Training-Free Multimodal Deepfake Detection via Graph Reasoning

Authors: Yuxin Liu, Fei Wang, Kun Li, Yiqi Nie, Junjie Chen, Yanyan Wei, Zhangling Duan, Zhaohong Jia

Published: 2025-09-26 02:22:12+00:00

AI Summary

The paper proposes GASP-ICL, a training-free framework for multimodal deepfake detection (MDD) that enhances Large Vision-Language Models (LVLMs) via graph reasoning and in-context learning. It addresses the challenges of capturing subtle forgery cues and resolving cross-modal inconsistencies by adaptively selecting task-relevant demonstrations. GASP-ICL achieves significant performance improvements over strong baselines across various forgery types without requiring LVLM fine-tuning.

Abstract

Multimodal deepfake detection (MDD) aims to uncover manipulations across visual, textual, and auditory modalities, thereby reinforcing the reliability of modern information systems. Although large vision-language models (LVLMs) exhibit strong multimodal reasoning, their effectiveness in MDD is limited by challenges in capturing subtle forgery cues, resolving cross-modal inconsistencies, and performing task-aligned retrieval.

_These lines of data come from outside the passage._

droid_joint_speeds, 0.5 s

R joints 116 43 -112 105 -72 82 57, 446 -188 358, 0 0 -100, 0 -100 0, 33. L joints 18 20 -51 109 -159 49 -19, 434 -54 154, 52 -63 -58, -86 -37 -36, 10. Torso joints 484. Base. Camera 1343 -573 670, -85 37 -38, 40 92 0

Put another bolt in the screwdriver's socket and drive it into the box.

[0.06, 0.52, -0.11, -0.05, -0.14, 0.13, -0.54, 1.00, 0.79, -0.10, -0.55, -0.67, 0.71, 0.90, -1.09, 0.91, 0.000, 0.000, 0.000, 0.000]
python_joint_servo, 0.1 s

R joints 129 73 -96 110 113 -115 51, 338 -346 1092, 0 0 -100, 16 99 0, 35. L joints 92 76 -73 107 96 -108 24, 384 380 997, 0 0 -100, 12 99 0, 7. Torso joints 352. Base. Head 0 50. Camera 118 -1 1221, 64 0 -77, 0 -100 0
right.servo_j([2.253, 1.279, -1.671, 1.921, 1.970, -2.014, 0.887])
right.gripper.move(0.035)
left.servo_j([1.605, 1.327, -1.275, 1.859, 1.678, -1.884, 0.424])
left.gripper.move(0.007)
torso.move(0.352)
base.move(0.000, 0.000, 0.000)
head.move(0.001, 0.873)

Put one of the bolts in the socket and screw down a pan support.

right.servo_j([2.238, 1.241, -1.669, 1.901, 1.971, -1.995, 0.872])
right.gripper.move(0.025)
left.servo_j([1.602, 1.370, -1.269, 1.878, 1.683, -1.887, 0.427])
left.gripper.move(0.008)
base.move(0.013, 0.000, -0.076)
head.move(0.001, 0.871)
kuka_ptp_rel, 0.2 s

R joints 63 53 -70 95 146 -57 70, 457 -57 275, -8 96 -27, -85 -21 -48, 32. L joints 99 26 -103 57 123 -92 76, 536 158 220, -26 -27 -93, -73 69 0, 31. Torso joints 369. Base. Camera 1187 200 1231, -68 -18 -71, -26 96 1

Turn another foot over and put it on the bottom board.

To this end, we propose Guided Adaptive Scorer and Propagation In-Context Learning (GASP-ICL), a training-free framework for MDD. GASP-ICL employs a pipeline to preserve semantic relevance while injecting task-aware knowledge into LVLMs. We leverage an MDD-adapted feature extractor to retrieve aligned image-text pairs and build a candidate set. We further design the Graph-Structured Taylor Adaptive Scorer (GSTAS) to capture cross-sample relations and propagate query-aligned signals, producing discriminative exemplars. This enables precise selection of semantically aligned, task-relevant demonstrations, enhancing LVLMs for robust MDD. Experiments on four forgery types show that GASP-ICL surpasses strong baselines, delivering gains without LVLM fine-tuning.


Key findings
GASP-ICL consistently improves MDD performance across seven diverse Large Vision-Language Models and four forgery types, achieving significant gains without requiring LVLM fine-tuning. Task-specific CLIP adaptation substantially enhances cross-modal alignment and improves sensitivity to subtle manipulations. A three-shot setting for in-context learning and an optimal propagation range factor (α=0.4) for GSTAS yielded the best performance.
Approach
GASP-ICL is a training-free framework that enhances LVLMs for MDD by constructing discriminative contexts through a structured exemplar selection pipeline. It first uses an MDD-adapted feature extractor (fine-tuned CLIP) to retrieve semantically aligned image-text pairs. Then, a Graph-Structured Taylor Adaptive Scorer (GSTAS) refines these candidates by modeling cross-sample relations and propagating query-aligned signals, providing highly discriminative exemplars for LVLM in-context learning.
Datasets
DGM4
Model(s)
Large Vision-Language Models (LVLMs) such as Qwen2.5-VL-7B, InternVL3-8B, Gemma-3-12B, LlaVa-v1.6-7B, Janus-Pro-7B, Owl2.1-7B, and Kimi-VL-16B. CLIP encoders (fine-tuned on DGM4) are used as feature extractors.
Author countries
China